[Freeipa-devel] [PATCH] 0012 Modify existing SSSD configuration instead of dropping it
Alexander Bokovoy
abokovoy at redhat.com
Wed Oct 12 16:24:08 UTC 2011
On Tue, 13 Sep 2011, Stephen Gallagher wrote:
> On Tue, 2011-09-13 at 16:33 +0300, Alexander Bokovoy wrote:
> > On Tue, 13 Sep 2011, Stephen Gallagher wrote:
> > > > > File "/usr/lib/python2.7/site-packages/SSSDConfig.py", line 1207, in import_config
> > > > > fd = open(configfile, 'r')
> > > > > IOError: [Errno 2] No such file or directory: '/etc/sssd/sssd.conf'
> > > > Right, we need to fallback to new sssd.conf in case of any exception,
> > > > not only for ParsingError.
> > > Actually, that's not necessarily true. Do we want to fall back on
> > > permission error, for instance? This could result in clobbering an
> > > existing file (if for example the existing sssd.conf's SELinux context
> > > is wrong, preventing reading, but when we create a new one and save it
> > > in place later we have the right context and it replaces the old one).
> > Let's define what we want to see here.
> >
> > 1. There is no sssd.conf -> create new one (unlikely for existing SSSD
> > installation -- if we went to this path, we already found SSSD
> > installed)
>
> Actually, this is fairly likely in future releases. There's so much
> noise in the example configuration that I've decided that we're going to
> install it as %doc instead of %config. So a raw installation of the SSSD
> package will have no sssd.conf in place. We obviously need to consider
> this.
>
> > 2. There is sssd.conf -> modify existing one
> > 2.1. Can't open for write -> report error
>
> Agreed.
>
> > 2.2. Can't open and read due to parsing error -> create new one
> > ...
>
> There are two issues here. Failure to open for reading and ParseError on
> read. That said, I think they should be handled the same way (see
> below).
>
>
> Unfortunately, we have additional issues here... The SSSDConfig API is
> more strict with options than the SSSD itself is.
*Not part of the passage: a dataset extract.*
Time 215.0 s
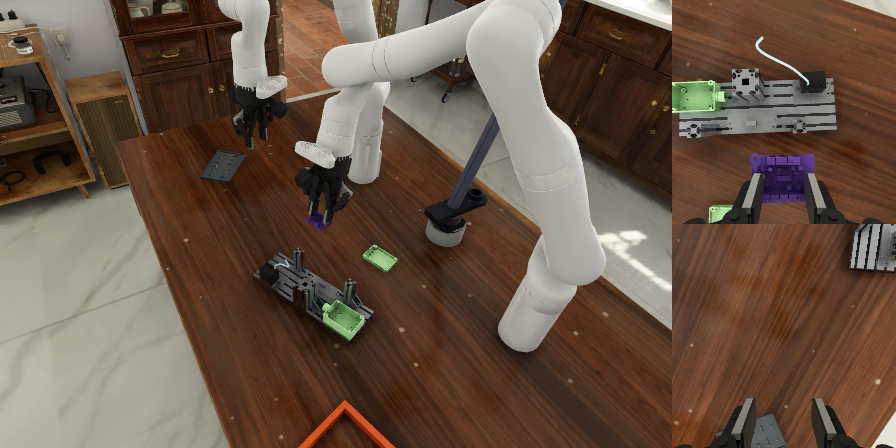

Specifically, the SSSD
> will ignore unknown options entirely, but the SSSDConfig will through a
> ParseError on unknown options.
>
> The long-term goal is for SSSD to be more strict about this, but we
> don't currently have a way to do this.
>
> So as I see it, we have three choices for dealing with ParseError:
>
> 1) Back up the existing sssd.conf and replace it with a completely new
> one for FreeIPA. Pros: sssd.conf is guaranteed to parse cleanly. FreeIPA
> client install completes successfully. Cons: existing configuration
> (which may have worked) is not preserved.
>
> 2) Be restrictive on ParseError and throw an error telling them to fix
> their config file. Pros: we don't break an existing setup. Cons: FreeIPA
> installation has been broken.
>
> 3) Default to one of the above but provide a command-line flag to behave
> the other way. This is probably our best bet. I'd suggest defaulting to
> replacing the config file on ParseError (with a loud message at the END
> of ipa-client-install pointing to the backed-up file).
Attached patch tries to implement these ideas. It is untested as I
wanted to get feedback on the approach first.
--
/ Alexander Bokovoy
-------------- next part --------------
>From 459e77ebd6a6e0d6f1371d93fb1a16dad84ff1bf Mon Sep 17 00:00:00 2001
From: Alexander Bokovoy <abokovoy at redhat.com>
Date: Wed, 12 Oct 2011 19:14:55 +0300
Subject: [PATCH] Refactor authconfig use in ipa-client-install
When certain features are being configured via authconfig, we need to remember
what was configured and what was the state before it so that during uninstall
we restore proper state of the services.
Mostly it affects sssd configuration with multiple domains but also pre-existing
LDAP and krb5 configurations.
This should fix following tickets:
https://fedorahosted.org/freeipa/ticket/1750
https://fedorahosted.org/freeipa/ticket/1769
---
ipa-client/ipa-install/ipa-client-install | 104 +++++++++++++++++++++++------
ipapython/sysrestore.py | 13 ++++
2 files changed, 97 insertions(+), 20 deletions(-)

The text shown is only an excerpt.